[Tinkerphones] Strategies for sustainable phones
paul at boddie.org.uk
Thu Sep 19 18:18:33 CEST 2019
Recently, having found myself needing to buy a fairly cheap Android smartphone
to keep communicating with the rest of the world, I found myself reviewing
what the options really were for buying something that would be (amongst other
1. Viable for a reasonable amount of time: the featurephone I retired lasted
15 years but was wearing out and obviously couldn't do smartphone things.
2. Designed not to become obsolete purely because of cynical corporate
decisions: for example, having a removable battery instead of something
sealed in that may either spontaneously decide that it wants to burst out
of the phone or that will eventually fail to hold a decent amount of
charge, making the whole device useless.
3. Running Free Software under my control as an end-user.
Obviously, the phone I ended up getting doesn't fully satisfy (3) even though
the manufacturer does provide something claiming to be the source code. It
does satisfy (2), being something of a rarity now.

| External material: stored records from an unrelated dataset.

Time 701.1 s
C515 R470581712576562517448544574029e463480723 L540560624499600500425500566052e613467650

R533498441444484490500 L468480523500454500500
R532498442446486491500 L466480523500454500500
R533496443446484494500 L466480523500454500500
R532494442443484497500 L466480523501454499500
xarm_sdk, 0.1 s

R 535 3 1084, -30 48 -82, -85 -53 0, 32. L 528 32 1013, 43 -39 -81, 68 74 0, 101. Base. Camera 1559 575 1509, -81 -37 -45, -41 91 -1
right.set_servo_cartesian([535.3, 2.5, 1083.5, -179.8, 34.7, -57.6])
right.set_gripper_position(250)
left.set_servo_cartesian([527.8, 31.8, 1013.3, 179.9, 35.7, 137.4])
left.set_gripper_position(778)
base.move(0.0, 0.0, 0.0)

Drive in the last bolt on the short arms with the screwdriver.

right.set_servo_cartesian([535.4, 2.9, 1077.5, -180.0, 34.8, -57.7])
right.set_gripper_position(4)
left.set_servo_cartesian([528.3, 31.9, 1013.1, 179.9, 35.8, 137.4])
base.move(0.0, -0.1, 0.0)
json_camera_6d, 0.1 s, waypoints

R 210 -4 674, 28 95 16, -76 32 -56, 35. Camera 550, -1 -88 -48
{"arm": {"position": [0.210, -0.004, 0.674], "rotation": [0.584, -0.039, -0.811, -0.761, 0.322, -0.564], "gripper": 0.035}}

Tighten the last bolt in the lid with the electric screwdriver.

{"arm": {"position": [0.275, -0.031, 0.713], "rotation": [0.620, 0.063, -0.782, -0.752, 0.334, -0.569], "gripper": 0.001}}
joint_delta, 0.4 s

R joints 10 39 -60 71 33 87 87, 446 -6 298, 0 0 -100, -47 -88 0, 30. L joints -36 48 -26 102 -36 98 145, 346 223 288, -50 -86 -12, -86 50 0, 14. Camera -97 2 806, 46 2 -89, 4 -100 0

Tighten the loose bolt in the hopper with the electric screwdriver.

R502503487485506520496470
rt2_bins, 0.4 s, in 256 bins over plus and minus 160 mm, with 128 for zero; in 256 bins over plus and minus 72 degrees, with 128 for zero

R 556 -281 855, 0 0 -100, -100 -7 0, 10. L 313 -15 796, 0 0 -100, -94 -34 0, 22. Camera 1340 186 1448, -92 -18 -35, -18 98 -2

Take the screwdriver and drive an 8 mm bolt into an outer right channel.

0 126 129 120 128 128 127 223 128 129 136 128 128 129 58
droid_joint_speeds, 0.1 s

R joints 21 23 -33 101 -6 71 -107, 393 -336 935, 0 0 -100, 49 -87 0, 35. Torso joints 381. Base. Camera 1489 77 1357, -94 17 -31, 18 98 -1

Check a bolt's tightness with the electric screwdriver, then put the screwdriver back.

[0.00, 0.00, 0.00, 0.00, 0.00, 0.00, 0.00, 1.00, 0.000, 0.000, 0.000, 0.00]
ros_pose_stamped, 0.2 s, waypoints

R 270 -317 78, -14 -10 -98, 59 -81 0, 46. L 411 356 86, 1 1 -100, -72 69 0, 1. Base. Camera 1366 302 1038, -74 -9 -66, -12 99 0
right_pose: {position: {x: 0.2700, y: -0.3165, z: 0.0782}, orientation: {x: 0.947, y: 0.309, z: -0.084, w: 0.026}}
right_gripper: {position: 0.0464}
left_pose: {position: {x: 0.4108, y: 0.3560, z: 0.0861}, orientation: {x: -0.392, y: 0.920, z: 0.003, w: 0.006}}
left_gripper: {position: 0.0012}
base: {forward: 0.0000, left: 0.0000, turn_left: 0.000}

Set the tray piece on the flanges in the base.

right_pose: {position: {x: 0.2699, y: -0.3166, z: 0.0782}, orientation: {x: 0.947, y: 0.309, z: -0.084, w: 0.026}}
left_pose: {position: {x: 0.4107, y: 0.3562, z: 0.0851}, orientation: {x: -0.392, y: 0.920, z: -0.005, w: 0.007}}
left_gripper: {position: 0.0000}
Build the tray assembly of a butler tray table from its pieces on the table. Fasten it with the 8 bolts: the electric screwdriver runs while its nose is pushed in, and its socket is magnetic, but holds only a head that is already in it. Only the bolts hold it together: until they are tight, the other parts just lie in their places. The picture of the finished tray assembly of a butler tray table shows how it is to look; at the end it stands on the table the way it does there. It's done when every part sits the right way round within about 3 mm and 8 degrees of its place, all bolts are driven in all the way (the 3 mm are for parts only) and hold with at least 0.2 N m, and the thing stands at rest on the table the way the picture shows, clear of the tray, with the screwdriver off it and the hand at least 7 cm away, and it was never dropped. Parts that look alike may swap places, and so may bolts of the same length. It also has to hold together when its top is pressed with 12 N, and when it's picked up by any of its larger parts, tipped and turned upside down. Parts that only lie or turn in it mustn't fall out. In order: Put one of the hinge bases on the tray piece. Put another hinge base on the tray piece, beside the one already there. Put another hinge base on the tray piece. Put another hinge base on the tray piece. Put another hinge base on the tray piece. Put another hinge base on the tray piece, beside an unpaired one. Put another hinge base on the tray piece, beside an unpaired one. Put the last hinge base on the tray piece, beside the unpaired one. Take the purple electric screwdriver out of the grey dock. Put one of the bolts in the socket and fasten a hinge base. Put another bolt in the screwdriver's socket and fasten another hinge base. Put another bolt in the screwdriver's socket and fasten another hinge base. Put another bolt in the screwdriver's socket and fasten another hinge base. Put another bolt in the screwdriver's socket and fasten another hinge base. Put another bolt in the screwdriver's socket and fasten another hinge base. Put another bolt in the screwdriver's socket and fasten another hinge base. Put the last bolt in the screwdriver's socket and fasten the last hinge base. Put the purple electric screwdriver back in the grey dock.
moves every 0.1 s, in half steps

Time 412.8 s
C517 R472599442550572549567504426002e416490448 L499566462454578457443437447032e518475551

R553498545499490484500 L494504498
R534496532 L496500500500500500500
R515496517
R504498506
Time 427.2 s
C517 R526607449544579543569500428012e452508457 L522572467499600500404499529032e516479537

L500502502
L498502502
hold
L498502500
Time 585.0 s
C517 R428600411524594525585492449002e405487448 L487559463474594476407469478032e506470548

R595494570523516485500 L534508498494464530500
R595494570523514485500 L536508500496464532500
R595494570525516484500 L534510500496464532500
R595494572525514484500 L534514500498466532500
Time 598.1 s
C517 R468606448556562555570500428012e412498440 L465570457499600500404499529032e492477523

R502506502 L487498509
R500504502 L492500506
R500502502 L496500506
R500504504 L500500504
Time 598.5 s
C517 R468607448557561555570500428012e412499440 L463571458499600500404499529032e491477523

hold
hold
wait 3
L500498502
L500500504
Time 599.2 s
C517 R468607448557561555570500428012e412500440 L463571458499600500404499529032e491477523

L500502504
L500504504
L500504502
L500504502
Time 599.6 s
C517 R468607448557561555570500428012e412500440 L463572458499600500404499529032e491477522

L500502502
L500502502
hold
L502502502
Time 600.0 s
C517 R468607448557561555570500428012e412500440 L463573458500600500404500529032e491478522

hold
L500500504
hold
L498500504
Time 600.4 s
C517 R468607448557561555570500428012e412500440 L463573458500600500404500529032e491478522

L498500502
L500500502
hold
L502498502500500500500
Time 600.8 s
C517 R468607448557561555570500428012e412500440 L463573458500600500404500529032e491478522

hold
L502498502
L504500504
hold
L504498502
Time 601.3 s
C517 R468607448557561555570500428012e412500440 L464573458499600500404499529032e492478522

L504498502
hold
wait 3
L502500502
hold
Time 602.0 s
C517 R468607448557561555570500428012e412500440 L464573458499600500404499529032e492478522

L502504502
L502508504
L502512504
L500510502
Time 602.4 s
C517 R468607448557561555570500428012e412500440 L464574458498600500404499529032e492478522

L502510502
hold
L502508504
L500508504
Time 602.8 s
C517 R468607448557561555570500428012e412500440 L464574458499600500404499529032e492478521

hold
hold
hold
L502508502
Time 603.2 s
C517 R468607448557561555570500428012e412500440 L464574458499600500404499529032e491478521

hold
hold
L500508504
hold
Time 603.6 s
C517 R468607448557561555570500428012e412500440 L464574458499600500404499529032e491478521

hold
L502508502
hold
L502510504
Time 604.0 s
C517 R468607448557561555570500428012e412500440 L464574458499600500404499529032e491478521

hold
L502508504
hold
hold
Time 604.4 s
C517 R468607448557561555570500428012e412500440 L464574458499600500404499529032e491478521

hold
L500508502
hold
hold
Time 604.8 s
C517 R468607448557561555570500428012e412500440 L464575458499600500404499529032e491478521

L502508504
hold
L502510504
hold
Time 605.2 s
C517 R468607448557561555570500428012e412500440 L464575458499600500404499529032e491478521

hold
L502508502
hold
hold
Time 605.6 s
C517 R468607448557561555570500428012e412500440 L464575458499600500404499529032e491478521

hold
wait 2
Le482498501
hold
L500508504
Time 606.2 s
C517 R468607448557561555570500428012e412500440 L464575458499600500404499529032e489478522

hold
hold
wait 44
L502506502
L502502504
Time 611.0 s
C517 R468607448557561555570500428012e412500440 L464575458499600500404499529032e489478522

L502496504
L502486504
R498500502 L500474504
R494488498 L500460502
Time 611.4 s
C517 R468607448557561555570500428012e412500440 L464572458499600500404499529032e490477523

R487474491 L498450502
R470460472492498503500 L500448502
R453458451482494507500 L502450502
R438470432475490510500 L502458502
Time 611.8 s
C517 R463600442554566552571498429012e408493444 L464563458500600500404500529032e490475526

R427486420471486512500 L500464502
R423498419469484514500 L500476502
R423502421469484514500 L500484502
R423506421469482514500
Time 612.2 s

Time will tell how
successful it will satisfy (1).
Being aware of various initiatives, it was therefore interesting to read the
following review of Fairphone 3:
"Fairphone 3 review: the most ethical and repairable phone you can buy"
I dislike the tone of technology reviews, especially when they talk of "last
year's" technology. They start to sound like fashion industry gossip ("last
season's collection") with largely the same implied level of regard for the
planet, workers' rights, and so on, unless carefully worded and qualified.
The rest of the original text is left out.